A Better Mirror | Teen Ink

A Better Mirror

December 14, 2018
By Danielleguion BRONZE, Lake St. Louis, Missouri
Danielleguion BRONZE, Lake St. Louis, Missouri
1 article 0 photos 0 comments

One moment you are someone everyone knew for a good reason. The next you are someone everyone knows for the wrong reason. No matter what you do, you try to make that bad reason good. But no good comes from it. I would sit in front of the mirror for hours and hours at a time, trying to change something that I cannot change. All because of the things people have said. You can change your hair, the things you wear, and your makeup. But you can not change this. This is unchangeable. This is irreversible. This is unmodifiable.

One moment you are living your life like a regular person. The next some person is making a joke. This one joke. Again and again. How can this one joke be so funny to one person yet be another person's worst nightmare? It turns grins into knives, smiles into guns, giggles into grenades, and laughs into death. How can one joke turn into something so poisonous to another person? But the jokes, they keep coming, one after another. Then another. And another.
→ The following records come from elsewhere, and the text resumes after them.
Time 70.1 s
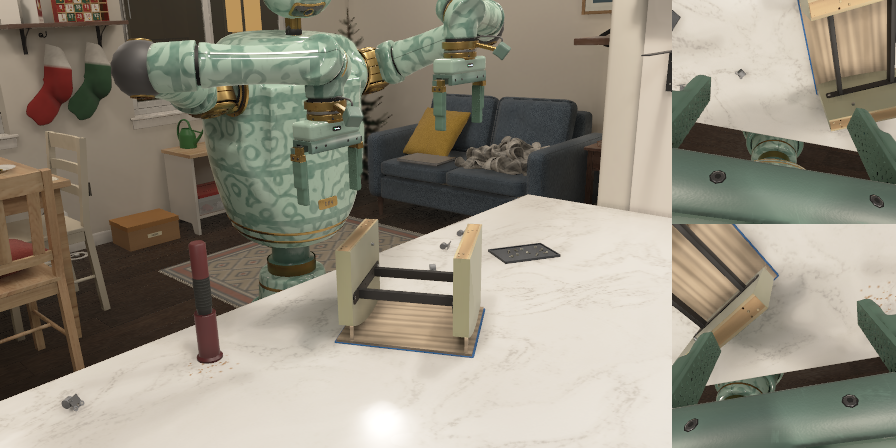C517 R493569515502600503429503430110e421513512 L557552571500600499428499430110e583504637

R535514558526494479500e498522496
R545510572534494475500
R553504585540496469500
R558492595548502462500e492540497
These people, they are committing a crime. They are committing a first degree felony. They don’t know this though. They will never know this. So they keep going. With the jokes.

“You are so lucky.”

“Lucky, you get to leave class early.”

“Lucky, you are eating in class.”

But am I lucky? I don’t feel lucky. Yeah, the doctors say I’m a miracle. It’s a miracle I made it that long. A miracle that I survived. But am I lucky? Is it lucky that I’m stuck with a disease that can kill me? Lucky that I have this disease that affects me everyday? I don’t feel lucky. Other people say I have luck. But they don’t know. They have no clue. They are lost.

If they only knew. If they only knew my life, or only knew what I do everyday. It is not pretty, no.  

“You are different.”

“You are strange.”

“You are weird.”

“Don’t touch my baby, you are gonna give it Diabetes.”

That one single word. How can this single word change my life? How can it shatter everything? How could it change my life so much? How could it make me hate myself so much, all because of what people say?

“Did you get diabetes from eating too much?”

“Only fat people have diabetes.”

“I’m gonna get diabetes from eating all this candy.”

“Oh my friend, he is fat, So he is gonna get diabetes.”

The teasing, jokes, comments, puns, humor. They will all kill me before this disease ever will. That’s a fact. They dig in likes knives, penetrating my pancreas. Like guns shooting my head. Like a grenade blowing me up.  Like my own thoughts drowning me. Even I, Myself, Me, turned on my own self. I believe the things they say. I let them in and I let them drill so far down into my brain, that they reach my heart. They attack my heart. Leaving it bruised and weak. Leaving, ready to give up. To stop pumping blood.

But eventually you just stop caring. Your body goes numb. Like you have been damaged so much that you can not be damaged anymore. You have been beaten, stabbed, shot, tripped,  hit, slammed, anything and everything. You have jumped into the deep end of the pool even though you don’t know how to swim. You know that you can’t swim, but you can’t help it. You fall farther, and farther down into the cold deep water. Knowing that no one is going to come to help.

Until you see that ray of sunlight coming through. Even though you have been down in the dark for way too long. You see that glimpse of hope. You try your hardest to reach out and grab that glimpse, because who know when another glimpse of hope will come around. And when you find that glimpse of hope, don't ever let go. Never. Never let go.

From now on if you look in the mirror and you can't see anything beautiful about yourself, then get a better mirror. Look a little closer, or stare a little longer. Because despite what everyone has told you, something inside you never gave up. So never give up.